TODAY'S TALKING POINTS 10-16-15



TODAY'S TALKING POINTS
European leaders hatched a plan to ease the flow of migrants. This year alone, about 600,000 migrants have reached Europe, and many of them came from Turkey. The European Union agreed to provide financial aid and make it easier for Turkish citizens to access visas if the nation does a better job with border control (read: try to keep the two million Syrian refugees currently in Turkey where they are so they don't go to Europe.) The deal isn't yet final.

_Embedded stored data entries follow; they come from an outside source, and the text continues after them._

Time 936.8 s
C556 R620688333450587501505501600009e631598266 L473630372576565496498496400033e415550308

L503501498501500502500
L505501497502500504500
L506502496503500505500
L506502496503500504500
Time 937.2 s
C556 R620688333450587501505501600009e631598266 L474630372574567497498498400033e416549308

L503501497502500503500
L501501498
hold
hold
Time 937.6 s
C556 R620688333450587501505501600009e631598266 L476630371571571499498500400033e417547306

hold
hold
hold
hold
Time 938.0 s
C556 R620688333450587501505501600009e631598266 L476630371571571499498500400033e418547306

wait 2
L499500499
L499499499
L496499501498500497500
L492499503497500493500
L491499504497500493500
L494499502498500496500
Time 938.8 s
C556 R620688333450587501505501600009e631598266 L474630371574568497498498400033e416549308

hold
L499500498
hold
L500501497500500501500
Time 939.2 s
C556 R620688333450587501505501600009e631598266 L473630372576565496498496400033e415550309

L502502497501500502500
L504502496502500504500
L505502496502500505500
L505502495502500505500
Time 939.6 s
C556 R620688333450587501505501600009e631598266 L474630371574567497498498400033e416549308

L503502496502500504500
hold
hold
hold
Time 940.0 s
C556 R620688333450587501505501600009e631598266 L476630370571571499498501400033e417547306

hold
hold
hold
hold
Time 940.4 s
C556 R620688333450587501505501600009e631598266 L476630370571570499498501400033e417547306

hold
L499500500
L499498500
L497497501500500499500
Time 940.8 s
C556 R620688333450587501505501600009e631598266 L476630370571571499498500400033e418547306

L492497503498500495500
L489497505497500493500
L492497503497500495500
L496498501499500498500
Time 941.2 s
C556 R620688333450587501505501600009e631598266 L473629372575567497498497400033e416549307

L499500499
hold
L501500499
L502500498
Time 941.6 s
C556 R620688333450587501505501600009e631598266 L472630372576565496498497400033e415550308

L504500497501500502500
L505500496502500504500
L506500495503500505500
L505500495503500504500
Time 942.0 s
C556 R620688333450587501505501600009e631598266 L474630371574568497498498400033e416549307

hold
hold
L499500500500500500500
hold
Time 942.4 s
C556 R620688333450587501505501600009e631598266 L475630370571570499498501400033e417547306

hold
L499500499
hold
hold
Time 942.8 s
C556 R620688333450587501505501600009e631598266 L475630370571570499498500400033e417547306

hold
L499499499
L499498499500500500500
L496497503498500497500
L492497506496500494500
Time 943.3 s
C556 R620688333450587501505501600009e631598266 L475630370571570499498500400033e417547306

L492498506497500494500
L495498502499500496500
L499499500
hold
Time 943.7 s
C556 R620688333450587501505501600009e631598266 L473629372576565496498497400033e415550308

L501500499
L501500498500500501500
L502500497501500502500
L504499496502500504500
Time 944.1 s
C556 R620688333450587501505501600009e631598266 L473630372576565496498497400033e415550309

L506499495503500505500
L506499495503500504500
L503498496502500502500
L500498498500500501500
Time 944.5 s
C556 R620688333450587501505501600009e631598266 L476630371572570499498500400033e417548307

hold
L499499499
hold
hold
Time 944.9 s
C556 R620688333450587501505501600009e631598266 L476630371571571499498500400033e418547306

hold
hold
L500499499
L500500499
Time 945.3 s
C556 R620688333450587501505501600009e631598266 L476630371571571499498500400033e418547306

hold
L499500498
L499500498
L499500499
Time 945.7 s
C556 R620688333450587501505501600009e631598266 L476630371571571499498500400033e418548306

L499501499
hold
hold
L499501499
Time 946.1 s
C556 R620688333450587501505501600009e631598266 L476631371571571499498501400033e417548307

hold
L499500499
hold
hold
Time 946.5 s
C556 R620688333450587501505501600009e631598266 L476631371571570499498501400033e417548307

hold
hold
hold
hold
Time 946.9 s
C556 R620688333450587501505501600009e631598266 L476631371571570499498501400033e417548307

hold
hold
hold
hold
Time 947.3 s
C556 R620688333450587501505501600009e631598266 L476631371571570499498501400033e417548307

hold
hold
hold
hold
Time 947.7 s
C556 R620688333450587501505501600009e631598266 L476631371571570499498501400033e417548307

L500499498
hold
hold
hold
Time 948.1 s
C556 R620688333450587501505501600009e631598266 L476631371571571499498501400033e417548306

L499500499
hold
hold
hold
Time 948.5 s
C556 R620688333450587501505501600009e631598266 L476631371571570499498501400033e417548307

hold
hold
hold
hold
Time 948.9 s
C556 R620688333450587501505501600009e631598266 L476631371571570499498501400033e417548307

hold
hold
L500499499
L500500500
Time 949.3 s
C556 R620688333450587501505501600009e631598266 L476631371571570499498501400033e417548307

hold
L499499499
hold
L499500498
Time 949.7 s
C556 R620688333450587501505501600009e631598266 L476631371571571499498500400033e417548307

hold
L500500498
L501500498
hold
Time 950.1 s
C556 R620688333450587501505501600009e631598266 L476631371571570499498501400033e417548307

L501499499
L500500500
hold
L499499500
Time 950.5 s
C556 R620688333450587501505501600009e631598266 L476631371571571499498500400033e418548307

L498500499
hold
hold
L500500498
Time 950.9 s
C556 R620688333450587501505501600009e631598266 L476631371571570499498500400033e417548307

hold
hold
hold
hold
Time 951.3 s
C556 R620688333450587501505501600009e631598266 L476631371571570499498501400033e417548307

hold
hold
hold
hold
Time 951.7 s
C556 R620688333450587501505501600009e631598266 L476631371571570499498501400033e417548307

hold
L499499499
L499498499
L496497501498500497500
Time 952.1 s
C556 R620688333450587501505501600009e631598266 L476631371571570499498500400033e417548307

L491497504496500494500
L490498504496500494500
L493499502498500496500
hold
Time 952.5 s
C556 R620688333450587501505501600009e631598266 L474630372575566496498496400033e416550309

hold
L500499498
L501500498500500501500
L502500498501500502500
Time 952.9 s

U.S. analysts reportedly knew the bombed Afghanistan site was a hospitalAssociated Press learned American analysts were collecting intelligence on the Doctors Without Borders hospital decimated by a U.S. airstrike in the northern Afghan city Kunduz earlier this month because they thought it could be a Taliban hub. Because of this — and the fact that air support forces typically have maps noting structures like hospitals — Doctors Without Borders officials said the hospital was “intentionally targeted” in a “premeditated massacre.” It’s still not clear whether or not the commanders firing the gunship knew the building was a hospital.
Nearly 85% of people killed by U.S. drones in recent strikes were unintended targets. The Intercept released an in-depth report Thursday revealing the nation’s Operation Haymaker campaign (meant to target Al Qaeda and Taliban higher ups) killed more than 200 people — but only 35 were enemy targets. It’s unclear how long the mission lasted, but by the end of 2013, the number of civilian casualties by drones in Afghanistan tripled from the prior year.
Killings by police are missing from FBI records. You won’t find a file for Tamir Rice or Eric Garner in federal databases. In fact, only 224 of 18,000 U.S. law enforcement agencies reported a fatal shooting by police in 2014. The reason? The federal reporting program isn’t mandatory, so the feds have no way of knowing how many incidents actually occurred, which makes it tricky to track any increase in killings by police.
Scottish officials identified two new suspects in the Lockerbie bombing. Prosecutors are planning to interview two Libyans they think were involved in the 1988 bombing that killed 270 on Pan Am flight 103. Just one person, Abdelbaset al-Megrahi, had been convicted for the attack. Last month, the brother of a victim told The New Yorker about his own investigation, and said he suspected other perpetrators still remained at large in Libya.
Dennis Hastert plans to plead guilty in his hush-money case. The ex-House Speaker, who reportedly agreed to pay an individual $3.5 million to stay quiet about sexual misconduct, intends to plead guilty to lying to federal investigators about it. The plea would allow him to avoid a trial.